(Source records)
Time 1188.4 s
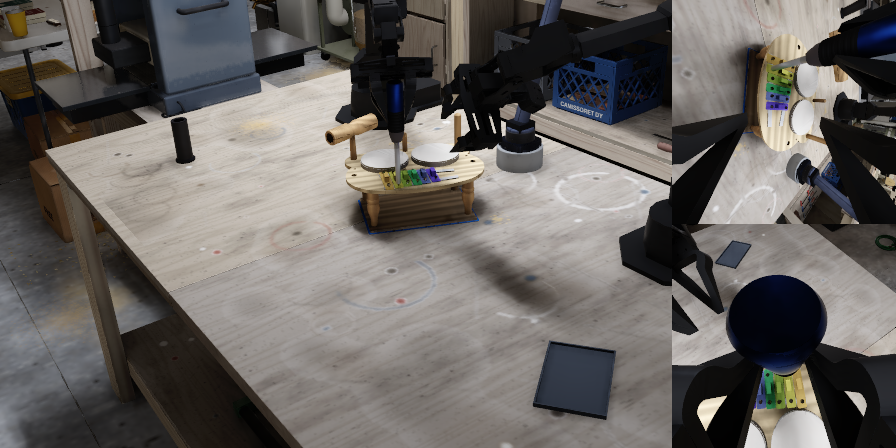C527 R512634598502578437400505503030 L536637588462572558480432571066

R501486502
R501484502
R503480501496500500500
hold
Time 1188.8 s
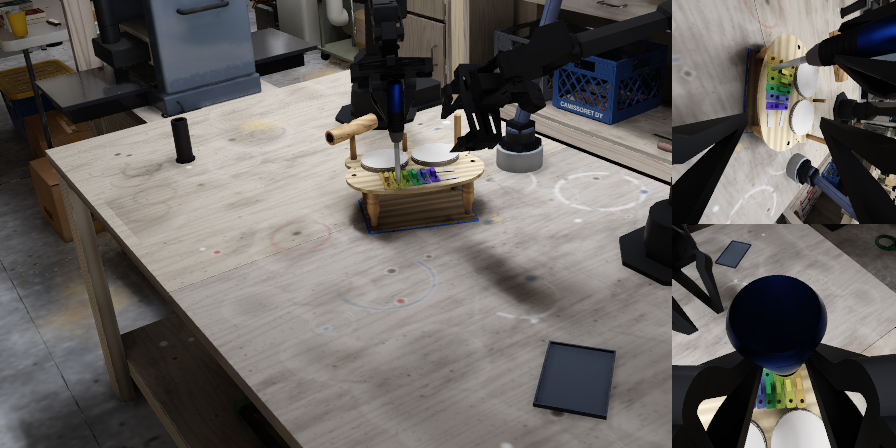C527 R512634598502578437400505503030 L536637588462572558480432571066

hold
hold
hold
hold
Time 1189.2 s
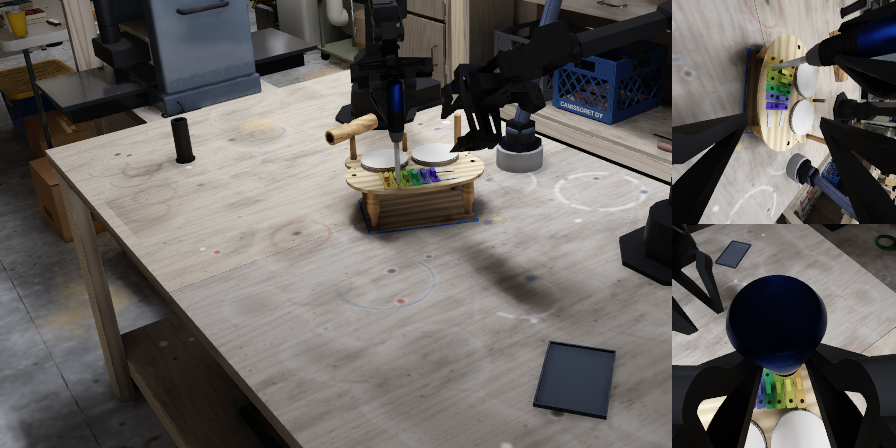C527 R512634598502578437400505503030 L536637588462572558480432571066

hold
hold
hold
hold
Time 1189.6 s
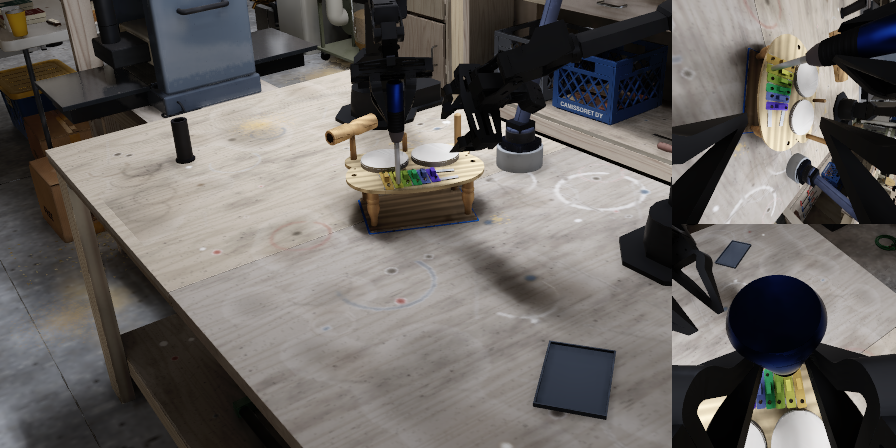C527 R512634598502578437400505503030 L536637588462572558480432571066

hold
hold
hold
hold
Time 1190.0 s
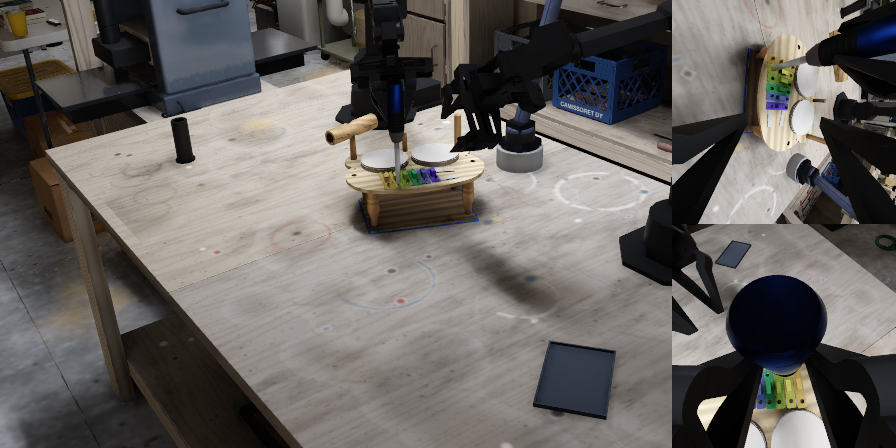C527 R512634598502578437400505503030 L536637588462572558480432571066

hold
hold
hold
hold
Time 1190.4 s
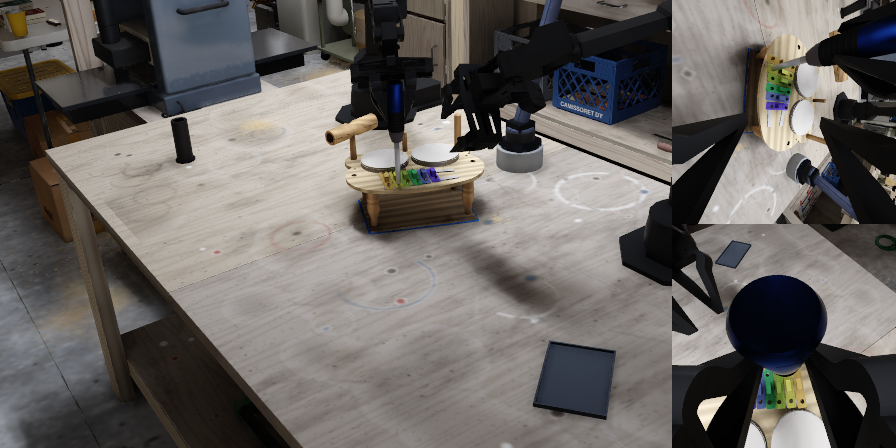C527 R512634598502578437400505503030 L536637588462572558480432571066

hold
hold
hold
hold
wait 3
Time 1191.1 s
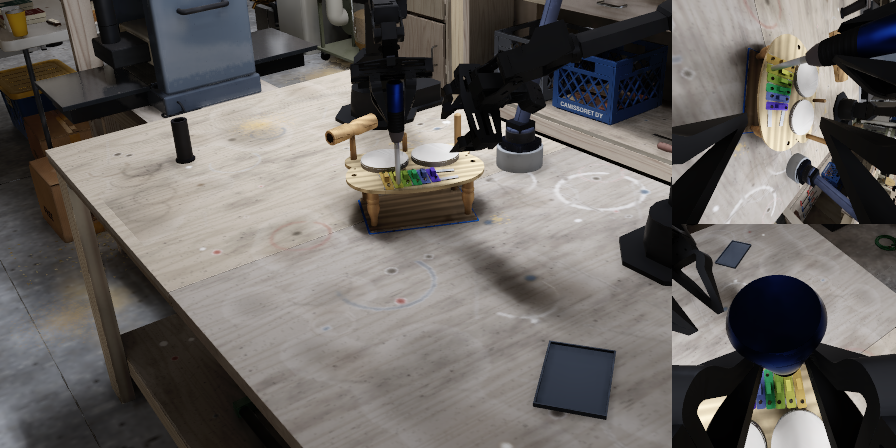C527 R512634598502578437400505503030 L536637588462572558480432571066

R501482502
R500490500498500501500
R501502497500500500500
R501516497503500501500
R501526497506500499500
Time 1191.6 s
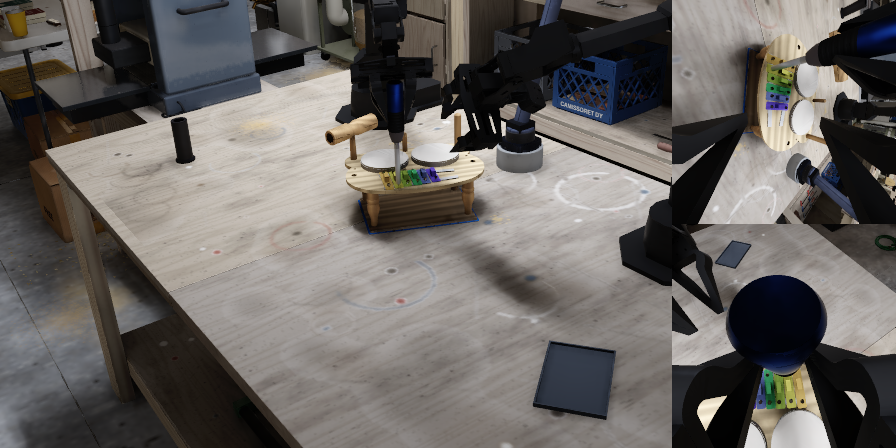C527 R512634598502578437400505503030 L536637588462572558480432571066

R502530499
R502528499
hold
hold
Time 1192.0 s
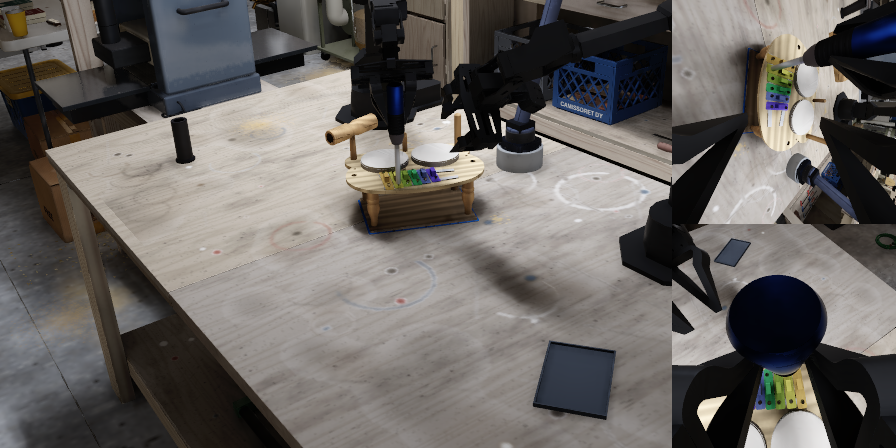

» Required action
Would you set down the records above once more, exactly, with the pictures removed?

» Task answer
Time 1188.4 s
C527 R512634598502578437400505503030 L536637588462572558480432571066

R501486502
R501484502
R503480501496500500500
hold
Time 1188.8 s
C527 R512634598502578437400505503030 L536637588462572558480432571066

hold
hold
hold
hold
Time 1189.2 s
C527 R512634598502578437400505503030 L536637588462572558480432571066

hold
hold
hold
hold
Time 1189.6 s
C527 R512634598502578437400505503030 L536637588462572558480432571066

hold
hold
hold
hold
Time 1190.0 s
C527 R512634598502578437400505503030 L536637588462572558480432571066

hold
hold
hold
hold
Time 1190.4 s
C527 R512634598502578437400505503030 L536637588462572558480432571066

hold
hold
hold
hold
wait 3
Time 1191.1 s
C527 R512634598502578437400505503030 L536637588462572558480432571066

R501482502
R500490500498500501500
R501502497500500500500
R501516497503500501500
R501526497506500499500
Time 1191.6 s
C527 R512634598502578437400505503030 L536637588462572558480432571066

R502530499
R502528499
hold
hold
Time 1192.0 s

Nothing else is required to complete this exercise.